InfraWare
- Company type: Private
- Industry: Medical technology, legal, healthcare, speech recognition, transcription software
- Founded: 2003
- Headquarters: Terre Haute, Indiana
- Key people: Nick Mahurin (founder)
- Products: InfraWare Dictation, InfraWare 360
- Website: https://InfraWare.com

= Infraware =

InfraWare is an American technology company headquartered in Terre Haute, Indiana that focuses on speech transcription and other technologies for machine-assisted documentation.

==History==
Nick Mahurin founded InfraWare in 1998. However, the company was not officially launched until 2003.

InfraWare published a book about back-end ASR for MTSOs in 2005.

InfraWare received a patent for back-end speech recognition, which was titled "System and Method for Analyzing Verbal Records of Dictation Using Extracted Verbal Features" in 2016. This technology was integrated into the company's First Draft dictation recognition service.

InfraWare began beta testing for a new dictation translation engine in 2018. The engine was developed by combining InfraWare's 360 transcription speech recognition platform with artificial intelligence.
==Systems and platforms==
InfraWare mainly works on SR dictation systems.
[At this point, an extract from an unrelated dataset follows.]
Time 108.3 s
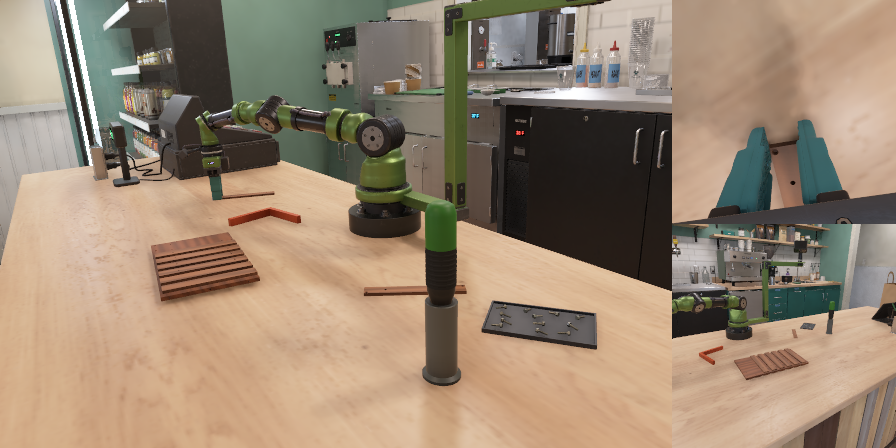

InfraWare has released InfraWare Dictation, which allows users to record dictation through a smartphone, computer, or tablet. Dictation is uploaded to a web-based platform, where healthcare transcriptionists transcribe audio files.

InfraWare also provides InfraWare 360, a documentation platform that makes use of First Draft, the company's patented speech recognition software. Back-end speech recognition generates a first draft, which is corrected by transcriptionists.
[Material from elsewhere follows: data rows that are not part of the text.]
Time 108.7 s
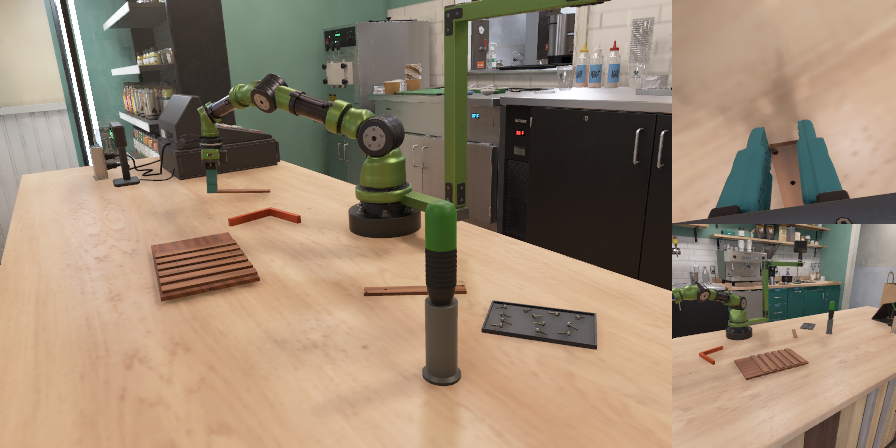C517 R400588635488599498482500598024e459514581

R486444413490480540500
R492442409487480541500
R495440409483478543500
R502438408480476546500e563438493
== Funding and recognition ==
In 2007, InfraWare received a grant from the Terre Haute Innovation Alliance, a partnership of local organizations including Indiana State University, the Rose-Hulman Institute of Technology, and the Terre Haute Economic Development Corporation.

Around 2008, InfraWare received assistance from Indiana's 21st Century Fund project to develop the InfraWare Dictation Recognition Engine.

InfraWare was on the Inc. 5000 list in 2008.